Sahebi Golnaz, Movahedi Parisa, Ebrahimi Masoumeh, Pahikkala Tapio, Plosila Juha, Tenhunen Hannu
Department of Future Technologies, University of Turku, Turku, FI-20014, Turun yliopisto, Finland.
Department of Future Technologies, University of Turku, Turku, FI-20014, Turun yliopisto, Finland.
Comput Biol Med. 2020 Oct;125:103974. doi: 10.1016/j.compbiomed.2020.103974. Epub 2020 Aug 20.
In this paper, we propose a generalized wrapper-based feature selection, called GeFeS, which is based on a parallel new intelligent genetic algorithm (GA). The proposed GeFeS works properly under different numerical dataset dimensions and sizes, carefully tries to avoid overfitting and significantly enhances classification accuracy. To make the GA more accurate, robust and intelligent, we have proposed a new operator for features weighting, improved the mutation and crossover operators, and integrated nested cross-validation into the GA process to properly validate the learning model. The k-nearest neighbor (kNN) classifier is utilized to evaluate the goodness of selected features. We have evaluated the efficiency of GeFeS on various datasets selected from the UCI machine learning repository. The performance is compared with state-of-the-art classification and feature selection methods. The results demonstrate that GeFeS can significantly generalize the proposed multi-population intelligent genetic algorithm under different sizes of two-class and multi-class datasets. We have achieved the average classification accuracy of 95.83%, 97.62%, 99.02%, 98.51%, and 94.28% while reducing the number of features from 56 to 28, 34 to 18, 279 to 135, 30 to 16, and 19 to 9 under lung cancer, dermatology, arrhythmia, WDBC, and hepatitis, respectively.
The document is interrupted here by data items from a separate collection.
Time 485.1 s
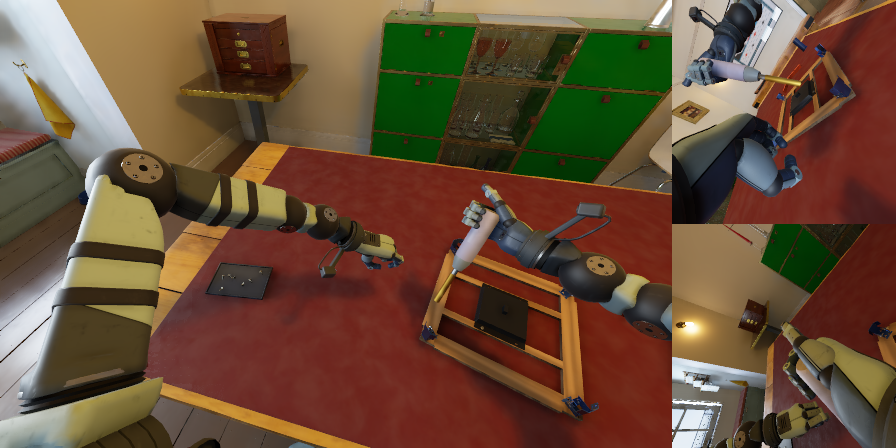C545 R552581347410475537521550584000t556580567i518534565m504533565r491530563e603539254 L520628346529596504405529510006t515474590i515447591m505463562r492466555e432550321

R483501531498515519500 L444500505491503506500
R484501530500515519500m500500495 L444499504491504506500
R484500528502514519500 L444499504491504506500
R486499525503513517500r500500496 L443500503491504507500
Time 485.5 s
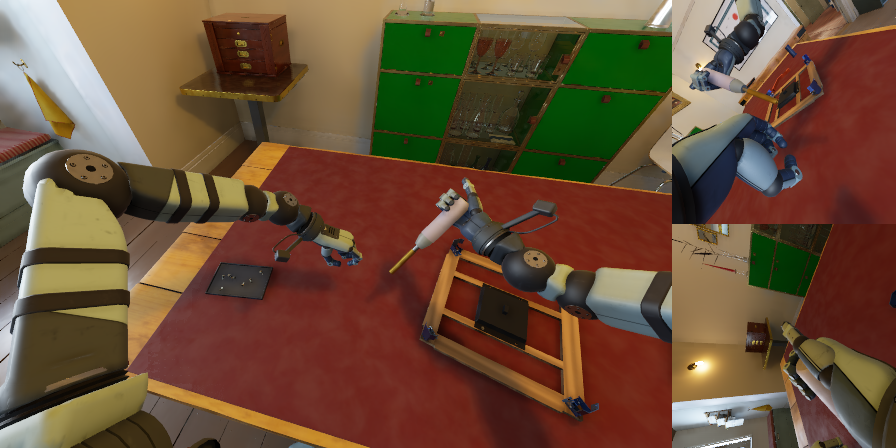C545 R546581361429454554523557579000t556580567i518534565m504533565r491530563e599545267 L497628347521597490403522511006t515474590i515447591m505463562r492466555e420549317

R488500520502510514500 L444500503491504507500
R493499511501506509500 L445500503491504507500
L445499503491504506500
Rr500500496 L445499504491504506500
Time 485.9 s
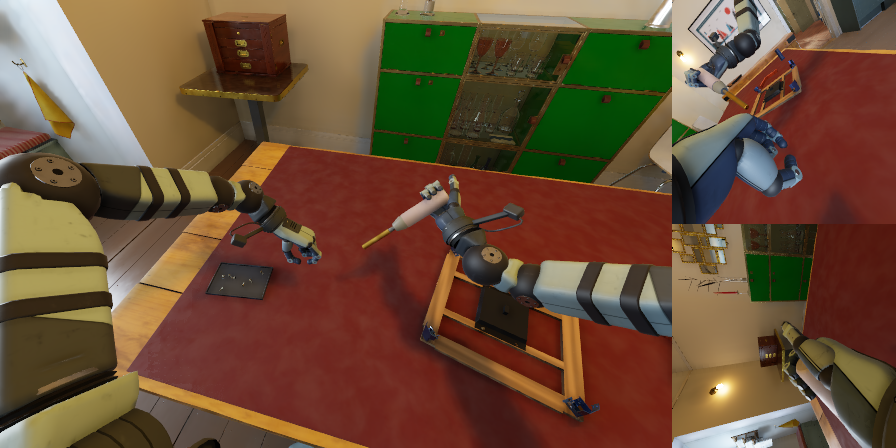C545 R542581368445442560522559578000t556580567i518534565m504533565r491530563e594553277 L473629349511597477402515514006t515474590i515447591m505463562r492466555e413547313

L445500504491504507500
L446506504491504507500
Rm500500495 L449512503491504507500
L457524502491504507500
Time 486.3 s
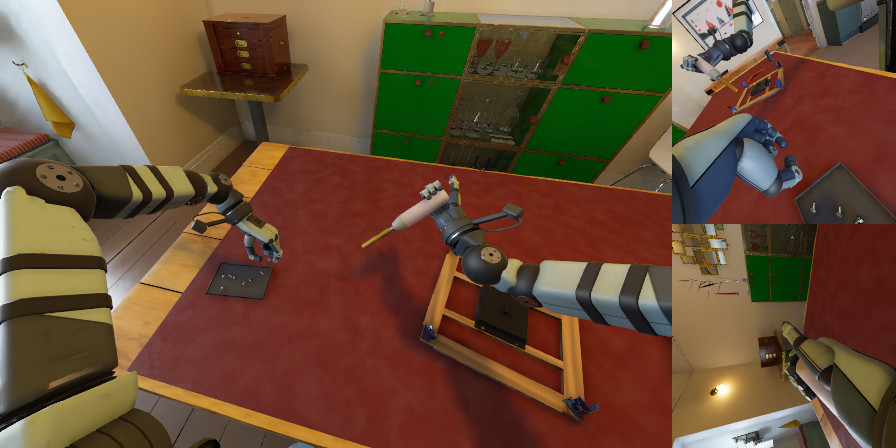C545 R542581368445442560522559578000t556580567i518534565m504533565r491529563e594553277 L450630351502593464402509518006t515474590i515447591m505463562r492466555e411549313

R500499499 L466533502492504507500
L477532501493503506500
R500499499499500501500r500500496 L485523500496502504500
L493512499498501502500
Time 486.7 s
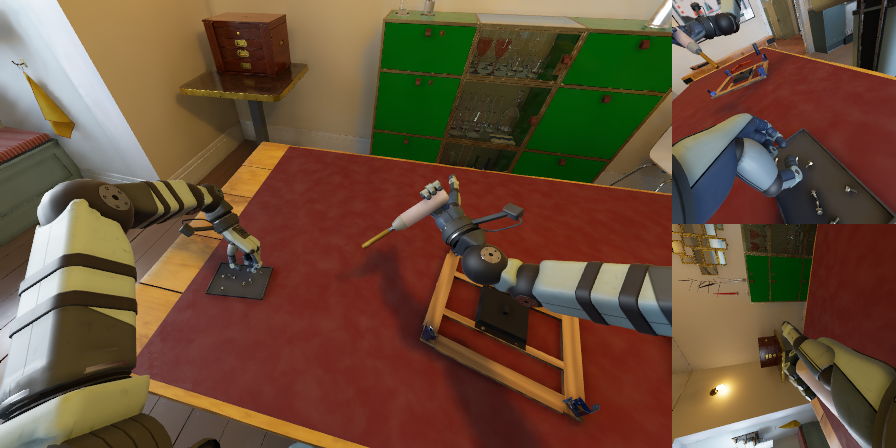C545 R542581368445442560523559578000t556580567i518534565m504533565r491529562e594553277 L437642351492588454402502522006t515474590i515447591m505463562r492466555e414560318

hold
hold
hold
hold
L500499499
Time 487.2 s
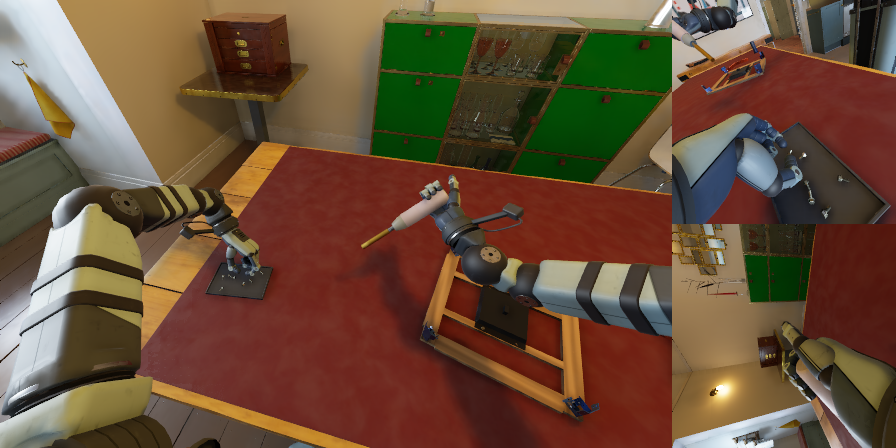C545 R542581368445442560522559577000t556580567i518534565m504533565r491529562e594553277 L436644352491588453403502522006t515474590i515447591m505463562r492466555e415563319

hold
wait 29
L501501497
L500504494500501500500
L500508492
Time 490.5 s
在本文中,我们提出了一种基于包装器的广义特征选择方法,称为GeFeS,它基于一种并行的新型智能遗传算法(GA)。所提出的GeFeS在不同的数值数据集维度和大小下都能正常工作,仔细避免过拟合,并显著提高分类准确率。为了使GA更准确、更稳健和更智能,我们提出了一种新的特征加权算子,改进了变异和交叉算子,并将嵌套交叉验证集成到GA过程中以正确验证学习模型。使用k近邻(kNN)分类器来评估所选特征的优劣。我们在从UCI机器学习库中选择的各种数据集上评估了GeFeS的效率。将其性能与当前最先进的分类和特征选择方法进行了比较。结果表明,GeFeS可以在不同大小的二类和多类数据集下显著推广所提出的多种群智能遗传算法。在肺癌、皮肤病学、心律失常、WDBC和肝炎数据集上,我们分别将特征数量从56个减少到28个、34个减少到18个、279个减少到135个、30个减少到16个以及19个减少到9个,同时实现了95.83%、97.62%、99.02%、98.51%和94.28%的平均分类准确率。